With regard to Petitioner's complaint that his trial counsel failed to investigate Petitioner's background and present all then- available mitigating evidence, this Court originally concluded as follows:

Alternatively, this Court independently concludes Petitioner's complaint about his trial counsel's failure to more thoroughly investigate Petitioner's background and to develop the "new" mitigating evidence identified in Petitioner's pleadings herein fails to satisfy the prejudice prong of the Strickland test. In making this conclusion, this Court must re-weigh the totality of Petitioner's proffered mitigating evidence, including Petitioner's "new" mitigating evidence, against the evidence in aggravation. Wiggins v. Smith, 539 U.S. 510, 534, 123 S.Ct. 2527, 2542, 156 L.Ed.2d 471 (2003) ("In assessing prejudice, we reweigh the evidence in aggravation against the totality of available mitigating evidence.").

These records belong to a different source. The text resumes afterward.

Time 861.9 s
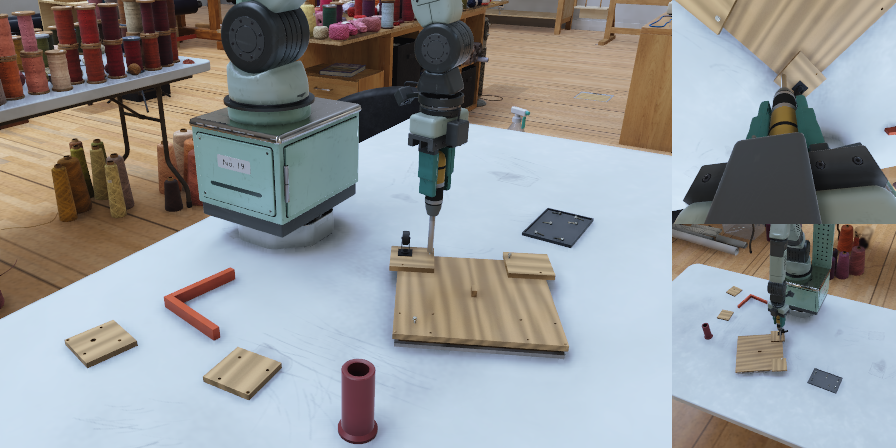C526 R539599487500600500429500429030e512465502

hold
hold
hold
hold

The evidence before the sentencing jury at Petitioner's capital murder trial was summarized in Sections I.E. and III.D.2. above. Petitioner's "new" mitigating evidence consists of double-edged evidence detailing Petitioner's history of childhood abuse and neglect (both physical and emotional), alcohol and narcotics abuse, spotty attendance and poor performance in school, Fetal Alcohol Syndrome, and ensuing tendency to exercise poor judgment. Despite the foregoing, however, Petitioner also furnishes a number of affidavits that describe Petitioner as a hard-working, nonviolent, loving father. This "new" mitigating evidence must also be weighed in the context of the other, uncontradicted, evidence now before this Court, which shows (1) Petitioner's callous comments regarding Salinas before and after her murder (including Petitioner's suggestion that Gonzales should participate in the sexual assault on Salinas and Petitioner's failure to object when Rey and Cervantes suggested the need to eliminate witnesses), (2) Petitioner's participation in the violent assault upon Salinas ( i.e., holding her down while others sexually assaulted her), (3) Petitioner's subsequent directive to Gonzales not to talk to police about the incident, (4) Petitioner's nonchalant demeanor immediately following the murder upon his return to the party at the Mata residence, (5) Petitioner's many tattoos reflecting his membership in a notorious prison gang, and (6) the complete and total absence of any indication the Petitioner has ever expressed sincere contrition or genuine remorse over Salinas' murder.